Because they want different things. Iran wants recognition of its right to enrich uranium. The US wants Iran to stop. Those aren't positions you split the difference on—they're fundamentally opposed.
So why is Iran suddenly thinking about offering Trump oil and gas deals?
Because military strikes are coming. Trump said so publicly. When the alternative is bombs, you start thinking creatively about what might change his calculus.
But the US official said Iran never even brought this up at the table.
Exactly. Iran is still in the thinking stage. They're testing the idea internally, looking at what worked with Venezuela. They haven't committed to it yet.
What's the timeline here?
Immediate. Trump warned Iran its window is closing. Technical talks are scheduled for Vienna next week. But the US is simultaneously preparing military operations. This isn't a leisurely negotiation.

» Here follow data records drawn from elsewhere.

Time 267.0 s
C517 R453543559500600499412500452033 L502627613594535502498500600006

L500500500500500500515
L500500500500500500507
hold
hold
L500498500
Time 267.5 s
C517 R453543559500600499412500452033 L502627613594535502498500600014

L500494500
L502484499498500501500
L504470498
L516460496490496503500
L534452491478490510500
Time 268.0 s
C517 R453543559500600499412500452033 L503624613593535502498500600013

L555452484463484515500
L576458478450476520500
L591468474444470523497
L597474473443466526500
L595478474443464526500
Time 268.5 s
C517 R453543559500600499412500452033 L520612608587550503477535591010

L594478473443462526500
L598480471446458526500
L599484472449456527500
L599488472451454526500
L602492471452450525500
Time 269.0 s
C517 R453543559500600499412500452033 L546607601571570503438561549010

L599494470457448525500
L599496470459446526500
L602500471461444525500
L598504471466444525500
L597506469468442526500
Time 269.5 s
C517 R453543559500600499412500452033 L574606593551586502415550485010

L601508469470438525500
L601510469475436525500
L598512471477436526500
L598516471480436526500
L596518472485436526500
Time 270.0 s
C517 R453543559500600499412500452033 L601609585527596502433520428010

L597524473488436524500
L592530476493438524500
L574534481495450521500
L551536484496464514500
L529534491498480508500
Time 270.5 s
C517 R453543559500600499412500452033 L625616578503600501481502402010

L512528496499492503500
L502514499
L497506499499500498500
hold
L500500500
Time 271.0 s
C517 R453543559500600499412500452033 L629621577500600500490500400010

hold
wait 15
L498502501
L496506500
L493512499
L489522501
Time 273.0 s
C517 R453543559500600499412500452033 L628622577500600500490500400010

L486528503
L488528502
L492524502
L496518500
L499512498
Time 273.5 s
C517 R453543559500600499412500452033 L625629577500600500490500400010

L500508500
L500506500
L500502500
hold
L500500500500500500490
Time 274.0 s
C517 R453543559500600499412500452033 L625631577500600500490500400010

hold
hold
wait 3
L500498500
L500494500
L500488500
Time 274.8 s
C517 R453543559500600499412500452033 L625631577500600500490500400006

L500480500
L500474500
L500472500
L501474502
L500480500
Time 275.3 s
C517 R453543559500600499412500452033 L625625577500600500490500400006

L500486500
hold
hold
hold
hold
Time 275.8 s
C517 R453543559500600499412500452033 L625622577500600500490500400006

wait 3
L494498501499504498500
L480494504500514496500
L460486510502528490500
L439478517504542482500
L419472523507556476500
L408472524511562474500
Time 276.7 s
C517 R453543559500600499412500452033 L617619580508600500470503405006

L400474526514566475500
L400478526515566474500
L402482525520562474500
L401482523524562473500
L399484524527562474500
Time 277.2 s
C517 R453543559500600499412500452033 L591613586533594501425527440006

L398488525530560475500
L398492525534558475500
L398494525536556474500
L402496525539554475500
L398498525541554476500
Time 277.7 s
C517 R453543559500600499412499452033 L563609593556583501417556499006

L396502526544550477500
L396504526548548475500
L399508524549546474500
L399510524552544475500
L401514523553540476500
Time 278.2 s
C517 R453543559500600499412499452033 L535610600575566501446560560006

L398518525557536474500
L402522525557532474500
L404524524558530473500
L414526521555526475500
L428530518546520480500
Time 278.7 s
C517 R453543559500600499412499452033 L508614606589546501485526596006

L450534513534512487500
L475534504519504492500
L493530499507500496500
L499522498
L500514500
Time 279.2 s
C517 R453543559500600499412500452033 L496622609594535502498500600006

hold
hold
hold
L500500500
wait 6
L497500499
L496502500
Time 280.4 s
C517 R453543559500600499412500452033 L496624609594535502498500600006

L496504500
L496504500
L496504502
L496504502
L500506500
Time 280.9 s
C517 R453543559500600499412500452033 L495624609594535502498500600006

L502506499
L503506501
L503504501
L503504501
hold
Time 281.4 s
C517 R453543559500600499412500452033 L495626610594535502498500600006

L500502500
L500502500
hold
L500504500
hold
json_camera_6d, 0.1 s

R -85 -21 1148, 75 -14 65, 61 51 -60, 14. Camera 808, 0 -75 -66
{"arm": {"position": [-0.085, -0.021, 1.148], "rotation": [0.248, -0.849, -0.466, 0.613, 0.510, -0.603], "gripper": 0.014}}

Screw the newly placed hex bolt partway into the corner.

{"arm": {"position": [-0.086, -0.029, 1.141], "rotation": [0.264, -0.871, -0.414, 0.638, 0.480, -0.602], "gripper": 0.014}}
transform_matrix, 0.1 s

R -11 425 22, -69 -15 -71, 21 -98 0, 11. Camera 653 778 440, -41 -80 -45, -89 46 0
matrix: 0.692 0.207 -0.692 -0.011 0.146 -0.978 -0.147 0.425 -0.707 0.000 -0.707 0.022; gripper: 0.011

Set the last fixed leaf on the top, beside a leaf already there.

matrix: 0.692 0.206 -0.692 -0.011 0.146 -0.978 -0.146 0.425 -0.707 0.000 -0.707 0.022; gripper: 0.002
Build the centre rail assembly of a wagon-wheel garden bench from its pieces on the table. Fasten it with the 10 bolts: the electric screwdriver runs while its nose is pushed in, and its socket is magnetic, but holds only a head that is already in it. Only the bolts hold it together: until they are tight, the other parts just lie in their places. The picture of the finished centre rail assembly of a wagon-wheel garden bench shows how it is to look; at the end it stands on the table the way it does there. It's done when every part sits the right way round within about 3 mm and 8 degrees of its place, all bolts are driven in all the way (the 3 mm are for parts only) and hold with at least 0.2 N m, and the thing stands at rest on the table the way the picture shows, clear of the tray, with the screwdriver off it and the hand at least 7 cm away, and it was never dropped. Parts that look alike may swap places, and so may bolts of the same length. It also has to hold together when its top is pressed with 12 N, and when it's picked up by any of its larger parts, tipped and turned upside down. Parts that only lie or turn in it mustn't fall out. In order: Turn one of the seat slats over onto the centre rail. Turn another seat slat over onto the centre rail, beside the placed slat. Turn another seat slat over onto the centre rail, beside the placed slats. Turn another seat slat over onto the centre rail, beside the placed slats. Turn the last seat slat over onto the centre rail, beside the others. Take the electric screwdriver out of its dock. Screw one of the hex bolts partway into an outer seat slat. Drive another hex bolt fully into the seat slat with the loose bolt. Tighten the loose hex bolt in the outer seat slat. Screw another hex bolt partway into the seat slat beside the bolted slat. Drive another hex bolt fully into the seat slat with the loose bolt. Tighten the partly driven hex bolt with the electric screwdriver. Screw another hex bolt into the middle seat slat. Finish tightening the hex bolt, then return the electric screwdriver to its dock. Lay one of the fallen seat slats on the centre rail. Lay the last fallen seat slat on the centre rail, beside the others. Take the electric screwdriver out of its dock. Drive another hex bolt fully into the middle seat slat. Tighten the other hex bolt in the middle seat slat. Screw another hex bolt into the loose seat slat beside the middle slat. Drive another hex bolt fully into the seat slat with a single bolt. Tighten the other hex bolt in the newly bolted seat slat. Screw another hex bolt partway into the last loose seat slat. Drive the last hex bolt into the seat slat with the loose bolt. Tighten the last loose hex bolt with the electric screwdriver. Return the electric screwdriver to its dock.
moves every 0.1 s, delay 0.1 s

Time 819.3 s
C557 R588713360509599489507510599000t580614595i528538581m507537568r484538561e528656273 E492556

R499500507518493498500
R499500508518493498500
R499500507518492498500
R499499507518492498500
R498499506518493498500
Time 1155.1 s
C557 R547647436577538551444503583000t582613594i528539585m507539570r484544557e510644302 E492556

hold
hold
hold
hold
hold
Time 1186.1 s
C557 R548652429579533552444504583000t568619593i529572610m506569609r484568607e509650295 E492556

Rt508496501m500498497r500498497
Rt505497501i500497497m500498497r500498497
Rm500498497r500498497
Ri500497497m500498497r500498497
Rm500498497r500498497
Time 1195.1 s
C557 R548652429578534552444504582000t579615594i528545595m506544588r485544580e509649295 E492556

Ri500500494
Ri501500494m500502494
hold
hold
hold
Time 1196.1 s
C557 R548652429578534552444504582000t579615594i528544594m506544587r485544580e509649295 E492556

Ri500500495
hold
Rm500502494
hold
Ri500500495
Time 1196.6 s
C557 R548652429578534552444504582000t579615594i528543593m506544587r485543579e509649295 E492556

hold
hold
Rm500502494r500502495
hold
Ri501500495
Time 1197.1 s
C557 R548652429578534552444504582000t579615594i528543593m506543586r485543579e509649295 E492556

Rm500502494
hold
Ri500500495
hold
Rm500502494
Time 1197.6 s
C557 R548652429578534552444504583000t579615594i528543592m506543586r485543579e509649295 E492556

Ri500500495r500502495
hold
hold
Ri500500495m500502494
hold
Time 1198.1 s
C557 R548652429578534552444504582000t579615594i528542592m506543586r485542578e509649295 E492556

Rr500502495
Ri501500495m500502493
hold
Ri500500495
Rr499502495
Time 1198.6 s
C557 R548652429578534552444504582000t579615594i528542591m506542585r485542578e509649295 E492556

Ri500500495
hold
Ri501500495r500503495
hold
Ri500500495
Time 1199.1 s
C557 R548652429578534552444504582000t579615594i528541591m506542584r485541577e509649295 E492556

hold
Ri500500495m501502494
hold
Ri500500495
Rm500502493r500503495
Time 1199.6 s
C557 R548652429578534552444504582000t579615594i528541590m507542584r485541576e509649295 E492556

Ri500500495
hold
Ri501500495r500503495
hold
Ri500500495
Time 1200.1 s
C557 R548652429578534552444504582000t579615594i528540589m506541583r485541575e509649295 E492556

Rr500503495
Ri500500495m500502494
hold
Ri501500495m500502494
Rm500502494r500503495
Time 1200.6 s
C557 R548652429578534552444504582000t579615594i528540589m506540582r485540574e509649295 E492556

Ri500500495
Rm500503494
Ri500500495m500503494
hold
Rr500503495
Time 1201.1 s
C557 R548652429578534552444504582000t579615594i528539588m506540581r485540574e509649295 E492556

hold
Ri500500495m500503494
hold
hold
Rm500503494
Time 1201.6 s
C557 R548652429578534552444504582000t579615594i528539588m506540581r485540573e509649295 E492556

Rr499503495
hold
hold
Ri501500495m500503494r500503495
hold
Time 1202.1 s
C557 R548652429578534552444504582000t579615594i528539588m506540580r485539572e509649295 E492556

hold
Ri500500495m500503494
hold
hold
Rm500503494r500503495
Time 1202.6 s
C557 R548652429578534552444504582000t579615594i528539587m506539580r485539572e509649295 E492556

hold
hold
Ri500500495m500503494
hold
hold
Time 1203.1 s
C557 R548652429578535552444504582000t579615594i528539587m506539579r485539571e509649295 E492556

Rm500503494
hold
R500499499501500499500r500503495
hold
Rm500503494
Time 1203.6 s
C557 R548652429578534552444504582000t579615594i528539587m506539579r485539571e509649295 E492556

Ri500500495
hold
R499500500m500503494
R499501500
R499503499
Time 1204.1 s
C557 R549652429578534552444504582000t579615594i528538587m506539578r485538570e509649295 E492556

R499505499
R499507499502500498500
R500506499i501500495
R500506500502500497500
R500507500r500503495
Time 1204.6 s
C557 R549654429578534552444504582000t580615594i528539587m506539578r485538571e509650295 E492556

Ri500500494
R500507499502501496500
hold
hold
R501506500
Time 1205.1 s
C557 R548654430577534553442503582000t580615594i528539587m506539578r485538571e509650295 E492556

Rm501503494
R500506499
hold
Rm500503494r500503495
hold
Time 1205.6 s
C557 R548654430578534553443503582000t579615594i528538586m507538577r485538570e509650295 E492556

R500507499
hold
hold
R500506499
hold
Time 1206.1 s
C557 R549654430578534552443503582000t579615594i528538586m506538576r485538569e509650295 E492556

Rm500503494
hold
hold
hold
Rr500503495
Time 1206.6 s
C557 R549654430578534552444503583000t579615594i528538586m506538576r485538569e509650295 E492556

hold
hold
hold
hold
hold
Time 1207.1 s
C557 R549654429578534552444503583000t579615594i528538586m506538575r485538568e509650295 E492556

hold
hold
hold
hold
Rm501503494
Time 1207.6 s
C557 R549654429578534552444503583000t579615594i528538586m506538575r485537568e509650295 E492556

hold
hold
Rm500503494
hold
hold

If they do strike, what happens to the nuclear facilities?
They'd likely be damaged again, like last year. But Iran would probably rebuild. The question is whether military action actually stops the program or just delays it and hardens Iran's resolve.
So economic incentives might be Iran's last card?
One of them. But only if Trump sees more value in a business deal than in military victory. That's the bet Tehran is making.